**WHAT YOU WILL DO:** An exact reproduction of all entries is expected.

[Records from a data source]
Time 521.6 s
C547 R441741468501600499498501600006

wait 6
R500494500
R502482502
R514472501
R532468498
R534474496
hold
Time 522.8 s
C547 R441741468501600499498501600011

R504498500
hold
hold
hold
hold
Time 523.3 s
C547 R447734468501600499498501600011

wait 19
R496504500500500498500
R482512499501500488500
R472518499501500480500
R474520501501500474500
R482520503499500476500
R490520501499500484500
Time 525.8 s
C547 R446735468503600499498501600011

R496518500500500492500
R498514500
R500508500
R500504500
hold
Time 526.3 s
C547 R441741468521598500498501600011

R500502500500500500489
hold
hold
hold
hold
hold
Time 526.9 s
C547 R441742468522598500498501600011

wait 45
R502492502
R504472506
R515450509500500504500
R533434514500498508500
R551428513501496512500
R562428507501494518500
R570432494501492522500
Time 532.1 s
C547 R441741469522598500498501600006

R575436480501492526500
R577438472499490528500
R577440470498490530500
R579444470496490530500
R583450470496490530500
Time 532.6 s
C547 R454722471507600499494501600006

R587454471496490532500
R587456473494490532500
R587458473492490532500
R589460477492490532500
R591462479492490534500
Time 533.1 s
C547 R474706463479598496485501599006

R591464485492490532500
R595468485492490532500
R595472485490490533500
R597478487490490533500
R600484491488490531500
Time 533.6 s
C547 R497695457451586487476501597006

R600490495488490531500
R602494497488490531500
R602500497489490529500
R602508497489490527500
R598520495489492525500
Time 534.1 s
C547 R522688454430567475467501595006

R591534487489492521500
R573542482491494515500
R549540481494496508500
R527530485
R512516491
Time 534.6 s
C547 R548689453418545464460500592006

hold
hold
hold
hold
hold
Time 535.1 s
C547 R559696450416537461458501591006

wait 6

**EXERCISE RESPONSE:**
Time 521.6 s
C547 R441741468501600499498501600006

wait 6
R500494500
R502482502
R514472501
R532468498
R534474496
hold
Time 522.8 s
C547 R441741468501600499498501600011

R504498500
hold
hold
hold
hold
Time 523.3 s
C547 R447734468501600499498501600011

wait 19
R496504500500500498500
R482512499501500488500
R472518499501500480500
R474520501501500474500
R482520503499500476500
R490520501499500484500
Time 525.8 s
C547 R446735468503600499498501600011

R496518500500500492500
R498514500
R500508500
R500504500
hold
Time 526.3 s
C547 R441741468521598500498501600011

R500502500500500500489
hold
hold
hold
hold
hold
Time 526.9 s
C547 R441742468522598500498501600011

wait 45
R502492502
R504472506
R515450509500500504500
R533434514500498508500
R551428513501496512500
R562428507501494518500
R570432494501492522500
Time 532.1 s
C547 R441741469522598500498501600006

R575436480501492526500
R577438472499490528500
R577440470498490530500
R579444470496490530500
R583450470496490530500
Time 532.6 s
C547 R454722471507600499494501600006

R587454471496490532500
R587456473494490532500
R587458473492490532500
R589460477492490532500
R591462479492490534500
Time 533.1 s
C547 R474706463479598496485501599006

R591464485492490532500
R595468485492490532500
R595472485490490533500
R597478487490490533500
R600484491488490531500
Time 533.6 s
C547 R497695457451586487476501597006

R600490495488490531500
R602494497488490531500
R602500497489490529500
R602508497489490527500
R598520495489492525500
Time 534.1 s
C547 R522688454430567475467501595006

R591534487489492521500
R573542482491494515500
R549540481494496508500
R527530485
R512516491
Time 534.6 s
C547 R548689453418545464460500592006

hold
hold
hold
hold
hold
Time 535.1 s
C547 R559696450416537461458501591006

wait 6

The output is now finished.